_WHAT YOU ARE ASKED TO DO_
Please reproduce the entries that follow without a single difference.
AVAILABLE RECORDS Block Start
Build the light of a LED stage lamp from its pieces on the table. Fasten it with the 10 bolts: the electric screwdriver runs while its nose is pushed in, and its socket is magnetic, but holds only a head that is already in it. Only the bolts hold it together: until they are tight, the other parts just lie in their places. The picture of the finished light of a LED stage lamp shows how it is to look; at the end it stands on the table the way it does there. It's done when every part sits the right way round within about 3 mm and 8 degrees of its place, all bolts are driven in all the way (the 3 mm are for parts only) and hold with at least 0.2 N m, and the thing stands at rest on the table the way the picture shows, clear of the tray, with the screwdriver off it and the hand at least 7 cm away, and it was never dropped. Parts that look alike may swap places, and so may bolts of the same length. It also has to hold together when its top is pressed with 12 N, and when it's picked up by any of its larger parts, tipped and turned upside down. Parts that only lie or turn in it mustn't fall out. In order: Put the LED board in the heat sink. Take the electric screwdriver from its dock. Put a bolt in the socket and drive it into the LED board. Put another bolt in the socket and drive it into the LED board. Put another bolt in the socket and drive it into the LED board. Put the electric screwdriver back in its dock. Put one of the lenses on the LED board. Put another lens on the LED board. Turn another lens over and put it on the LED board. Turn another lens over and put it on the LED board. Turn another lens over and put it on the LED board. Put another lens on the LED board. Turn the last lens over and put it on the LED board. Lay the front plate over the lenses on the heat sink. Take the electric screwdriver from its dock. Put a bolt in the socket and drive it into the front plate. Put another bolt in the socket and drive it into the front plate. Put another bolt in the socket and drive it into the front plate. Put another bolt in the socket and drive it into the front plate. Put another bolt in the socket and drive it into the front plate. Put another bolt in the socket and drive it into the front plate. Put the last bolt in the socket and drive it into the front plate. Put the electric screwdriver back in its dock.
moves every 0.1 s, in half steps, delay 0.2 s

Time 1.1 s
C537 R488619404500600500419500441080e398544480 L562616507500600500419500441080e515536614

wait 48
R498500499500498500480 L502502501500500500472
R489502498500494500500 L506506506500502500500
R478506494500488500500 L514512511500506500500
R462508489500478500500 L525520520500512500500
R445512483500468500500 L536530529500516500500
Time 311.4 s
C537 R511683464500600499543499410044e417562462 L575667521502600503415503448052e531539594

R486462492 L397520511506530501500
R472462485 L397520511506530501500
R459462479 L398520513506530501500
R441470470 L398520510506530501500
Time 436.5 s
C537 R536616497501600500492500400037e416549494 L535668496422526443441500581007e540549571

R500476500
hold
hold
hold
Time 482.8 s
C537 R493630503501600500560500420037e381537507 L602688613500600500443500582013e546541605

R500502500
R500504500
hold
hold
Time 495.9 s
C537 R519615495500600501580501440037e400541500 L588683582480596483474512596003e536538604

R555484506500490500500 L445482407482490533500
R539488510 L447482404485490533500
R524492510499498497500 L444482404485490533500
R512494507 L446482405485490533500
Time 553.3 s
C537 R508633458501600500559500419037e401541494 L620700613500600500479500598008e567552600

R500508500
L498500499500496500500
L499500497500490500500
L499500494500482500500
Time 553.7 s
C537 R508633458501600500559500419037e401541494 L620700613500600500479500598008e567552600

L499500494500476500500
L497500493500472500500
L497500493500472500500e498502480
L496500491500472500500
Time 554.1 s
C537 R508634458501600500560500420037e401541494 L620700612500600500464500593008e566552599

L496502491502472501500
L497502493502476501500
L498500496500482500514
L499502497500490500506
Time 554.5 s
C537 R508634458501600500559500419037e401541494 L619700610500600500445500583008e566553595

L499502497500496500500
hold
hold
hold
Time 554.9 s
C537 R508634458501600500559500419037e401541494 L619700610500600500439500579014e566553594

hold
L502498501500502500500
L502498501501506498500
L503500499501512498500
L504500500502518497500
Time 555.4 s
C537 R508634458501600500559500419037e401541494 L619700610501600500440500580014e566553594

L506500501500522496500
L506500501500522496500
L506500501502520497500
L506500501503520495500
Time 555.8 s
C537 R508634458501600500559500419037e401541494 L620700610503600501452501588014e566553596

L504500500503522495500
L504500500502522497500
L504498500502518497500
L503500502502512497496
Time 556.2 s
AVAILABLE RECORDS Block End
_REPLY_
Build the light of a LED stage lamp from its pieces on the table. Fasten it with the 10 bolts: the electric screwdriver runs while its nose is pushed in, and its socket is magnetic, but holds only a head that is already in it. Only the bolts hold it together: until they are tight, the other parts just lie in their places. The picture of the finished light of a LED stage lamp shows how it is to look; at the end it stands on the table the way it does there. It's done when every part sits the right way round within about 3 mm and 8 degrees of its place, all bolts are driven in all the way (the 3 mm are for parts only) and hold with at least 0.2 N m, and the thing stands at rest on the table the way the picture shows, clear of the tray, with the screwdriver off it and the hand at least 7 cm away, and it was never dropped. Parts that look alike may swap places, and so may bolts of the same length. It also has to hold together when its top is pressed with 12 N, and when it's picked up by any of its larger parts, tipped and turned upside down. Parts that only lie or turn in it mustn't fall out. In order: Put the LED board in the heat sink. Take the electric screwdriver from its dock. Put a bolt in the socket and drive it into the LED board. Put another bolt in the socket and drive it into the LED board. Put another bolt in the socket and drive it into the LED board. Put the electric screwdriver back in its dock. Put one of the lenses on the LED board. Put another lens on the LED board. Turn another lens over and put it on the LED board. Turn another lens over and put it on the LED board. Turn another lens over and put it on the LED board. Put another lens on the LED board. Turn the last lens over and put it on the LED board. Lay the front plate over the lenses on the heat sink. Take the electric screwdriver from its dock. Put a bolt in the socket and drive it into the front plate. Put another bolt in the socket and drive it into the front plate. Put another bolt in the socket and drive it into the front plate. Put another bolt in the socket and drive it into the front plate. Put another bolt in the socket and drive it into the front plate. Put another bolt in the socket and drive it into the front plate. Put the last bolt in the socket and drive it into the front plate. Put the electric screwdriver back in its dock.
moves every 0.1 s, in half steps, delay 0.2 s

Time 1.1 s
C537 R488619404500600500419500441080e398544480 L562616507500600500419500441080e515536614

wait 48
R498500499500498500480 L502502501500500500472
R489502498500494500500 L506506506500502500500
R478506494500488500500 L514512511500506500500
R462508489500478500500 L525520520500512500500
R445512483500468500500 L536530529500516500500
Time 311.4 s
C537 R511683464500600499543499410044e417562462 L575667521502600503415503448052e531539594

R486462492 L397520511506530501500
R472462485 L397520511506530501500
R459462479 L398520513506530501500
R441470470 L398520510506530501500
Time 436.5 s
C537 R536616497501600500492500400037e416549494 L535668496422526443441500581007e540549571

R500476500
hold
hold
hold
Time 482.8 s
C537 R493630503501600500560500420037e381537507 L602688613500600500443500582013e546541605

R500502500
R500504500
hold
hold
Time 495.9 s
C537 R519615495500600501580501440037e400541500 L588683582480596483474512596003e536538604

R555484506500490500500 L445482407482490533500
R539488510 L447482404485490533500
R524492510499498497500 L444482404485490533500
R512494507 L446482405485490533500
Time 553.3 s
C537 R508633458501600500559500419037e401541494 L620700613500600500479500598008e567552600

R500508500
L498500499500496500500
L499500497500490500500
L499500494500482500500
Time 553.7 s
C537 R508633458501600500559500419037e401541494 L620700613500600500479500598008e567552600

L499500494500476500500
L497500493500472500500
L497500493500472500500e498502480
L496500491500472500500
Time 554.1 s
C537 R508634458501600500560500420037e401541494 L620700612500600500464500593008e566552599

L496502491502472501500
L497502493502476501500
L498500496500482500514
L499502497500490500506
Time 554.5 s
C537 R508634458501600500559500419037e401541494 L619700610500600500445500583008e566553595

L499502497500496500500
hold
hold
hold
Time 554.9 s
C537 R508634458501600500559500419037e401541494 L619700610500600500439500579014e566553594

hold
L502498501500502500500
L502498501501506498500
L503500499501512498500
L504500500502518497500
Time 555.4 s
C537 R508634458501600500559500419037e401541494 L619700610501600500440500580014e566553594

L506500501500522496500
L506500501500522496500
L506500501502520497500
L506500501503520495500
Time 555.8 s
C537 R508634458501600500559500419037e401541494 L620700610503600501452501588014e566553596

L504500500503522495500
L504500500502522497500
L504498500502518497500
L503500502502512497496
Time 556.2 s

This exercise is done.